Japan Geoscience Union Meeting 2019

Presentation information

[E] Oral

P (Space and Planetary Sciences ) » P-EM Solar-Terrestrial Sciences, Space Electromagnetism & Space Environment

[P-EM11] Dynamics of Magnetosphere and Ionosphere

Thu. May 30, 2019 9:00 AM - 10:30 AM A04 (TOKYO BAY MAKUHARI HALL)

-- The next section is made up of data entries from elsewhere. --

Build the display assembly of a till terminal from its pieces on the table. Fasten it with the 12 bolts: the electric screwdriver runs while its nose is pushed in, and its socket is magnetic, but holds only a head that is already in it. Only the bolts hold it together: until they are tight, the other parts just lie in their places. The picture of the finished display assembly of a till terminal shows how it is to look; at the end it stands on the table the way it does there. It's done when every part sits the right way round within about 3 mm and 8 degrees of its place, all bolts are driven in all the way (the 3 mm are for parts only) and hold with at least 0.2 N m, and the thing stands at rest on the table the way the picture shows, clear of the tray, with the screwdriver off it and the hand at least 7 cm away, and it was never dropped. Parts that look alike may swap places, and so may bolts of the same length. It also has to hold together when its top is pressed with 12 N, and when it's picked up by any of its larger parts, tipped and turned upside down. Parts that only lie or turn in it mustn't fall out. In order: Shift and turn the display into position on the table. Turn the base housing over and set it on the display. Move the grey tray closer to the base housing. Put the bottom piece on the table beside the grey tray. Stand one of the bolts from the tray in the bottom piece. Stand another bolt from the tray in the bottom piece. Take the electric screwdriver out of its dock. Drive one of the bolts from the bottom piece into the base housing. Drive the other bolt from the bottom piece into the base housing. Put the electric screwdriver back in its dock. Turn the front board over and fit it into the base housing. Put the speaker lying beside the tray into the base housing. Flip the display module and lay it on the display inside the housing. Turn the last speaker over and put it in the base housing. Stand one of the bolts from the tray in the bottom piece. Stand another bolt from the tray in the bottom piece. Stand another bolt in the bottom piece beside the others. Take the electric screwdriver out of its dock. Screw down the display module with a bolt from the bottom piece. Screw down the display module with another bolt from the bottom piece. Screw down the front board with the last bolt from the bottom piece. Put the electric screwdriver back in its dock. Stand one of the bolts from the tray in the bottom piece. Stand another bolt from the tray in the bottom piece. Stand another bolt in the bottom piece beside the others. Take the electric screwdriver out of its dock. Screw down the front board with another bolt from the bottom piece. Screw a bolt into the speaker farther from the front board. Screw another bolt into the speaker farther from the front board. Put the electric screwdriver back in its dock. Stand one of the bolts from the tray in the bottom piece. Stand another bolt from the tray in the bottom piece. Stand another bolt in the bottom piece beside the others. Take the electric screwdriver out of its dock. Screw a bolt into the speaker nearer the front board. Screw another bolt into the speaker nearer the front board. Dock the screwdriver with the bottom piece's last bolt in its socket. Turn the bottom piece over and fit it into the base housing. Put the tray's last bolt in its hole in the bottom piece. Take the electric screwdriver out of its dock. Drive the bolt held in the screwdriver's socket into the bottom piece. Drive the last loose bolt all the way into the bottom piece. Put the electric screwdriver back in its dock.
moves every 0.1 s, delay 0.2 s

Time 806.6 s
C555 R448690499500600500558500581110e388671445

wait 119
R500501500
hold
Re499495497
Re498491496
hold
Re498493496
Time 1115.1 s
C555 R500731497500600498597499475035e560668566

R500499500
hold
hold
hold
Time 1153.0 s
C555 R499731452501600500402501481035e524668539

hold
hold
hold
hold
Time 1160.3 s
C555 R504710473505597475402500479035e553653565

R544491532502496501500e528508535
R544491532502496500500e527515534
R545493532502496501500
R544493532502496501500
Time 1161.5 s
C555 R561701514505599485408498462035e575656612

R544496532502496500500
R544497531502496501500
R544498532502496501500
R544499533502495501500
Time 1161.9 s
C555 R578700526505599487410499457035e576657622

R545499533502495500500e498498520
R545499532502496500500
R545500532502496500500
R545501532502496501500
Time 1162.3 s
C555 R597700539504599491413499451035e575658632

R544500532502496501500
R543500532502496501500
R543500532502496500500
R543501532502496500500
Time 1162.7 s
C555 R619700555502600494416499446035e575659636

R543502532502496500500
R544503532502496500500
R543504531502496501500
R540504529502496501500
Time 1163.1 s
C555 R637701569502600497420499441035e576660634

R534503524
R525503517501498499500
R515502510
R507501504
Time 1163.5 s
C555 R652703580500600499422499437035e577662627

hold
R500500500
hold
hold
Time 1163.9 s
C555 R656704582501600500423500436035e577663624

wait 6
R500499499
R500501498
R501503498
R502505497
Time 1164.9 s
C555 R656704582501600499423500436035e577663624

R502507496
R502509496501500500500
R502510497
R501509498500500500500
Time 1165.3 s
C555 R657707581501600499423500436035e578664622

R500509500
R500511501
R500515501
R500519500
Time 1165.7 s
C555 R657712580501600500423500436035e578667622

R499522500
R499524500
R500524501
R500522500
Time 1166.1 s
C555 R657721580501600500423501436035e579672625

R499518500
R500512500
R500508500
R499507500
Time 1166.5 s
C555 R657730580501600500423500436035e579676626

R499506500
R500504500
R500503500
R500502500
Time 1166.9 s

convener:Aoi Nakamizo(Applied Electromagnetic Research Institute, National Institute of Information and Communications Technology), Mitsunori Ozaki(Faculty of Electrical and Computer Engineering, Institute of Science and Engineering, Kanazawa University), Akiko Fujimoto(Kyushu Institute of Technology), Tomoaki Hori(Institute for Space-Earth Environmental Research, Nagoya University), Chairperson:Shin'ya Nakano(情報・システム研究機構 統計数理研究所), Motoharu Nowada(Shandong University)

9:45 AM - 10:00 AM

[PEM11-10] Occurrence Statistics and Driving Mechanisms of Ionospheric ULF Waves Observed by SuperDARN Radars

★Invited Papers

*Xueling Shi1, Joseph B. H. Baker1, John Michael Ruohoniemi1, Dong Lin1, Michael Hartinger1,2 (1.Virginia Tech, 2.Space Science Institute)

Keywords:ULF Waves, SuperDARN, Ionosphere

Ultra-low frequency (ULF; 1 mHz - 5 Hz) waves are known to play an important role in the transfer of energy from the solar wind to Earth's magnetosphere and ionosphere. The Super Dual Auroral Radar Network (SuperDARN) is an international network consisting of 35 low-power high frequency coherent scatter radars at middle to polar latitudes that look into Earth's upper atmosphere and ionosphere. In this study, we use Doppler velocity measurements obtained by the SuperDARN radars and coordinated spacecraft observations to investigate the occurrence statistics and driving mechanisms of ionospheric ULF waves. Pc3-5 band (1.7-40.0 mHz) ULF waves were surveyed using high time resolution radar data from 2010 to 2016. Specifically, we have investigated the wave spatial occurrence, frequency characteristics, seasonal factors, and dependence on solar wind and geomagnetic conditions. We note two particular findings: (i) an internal wave-particle interaction source is responsible for Pc4 waves at high latitudes in the duskside ionosphere; and, (ii) a source associated with the magnetotail dynamics during active geomagnetic times is suggested for Pc3-4/Pi2 waves at midlatitudes in the nightside ionosphere. A few interesting ULF wave events will be further analyzed for their driving mechanisms via coordinated observations from spacecraft. Collectively, these research findings provide better constraints on where and when ionospheric ULF waves occur and how they might affect magnetospheric and ionospheric dynamics.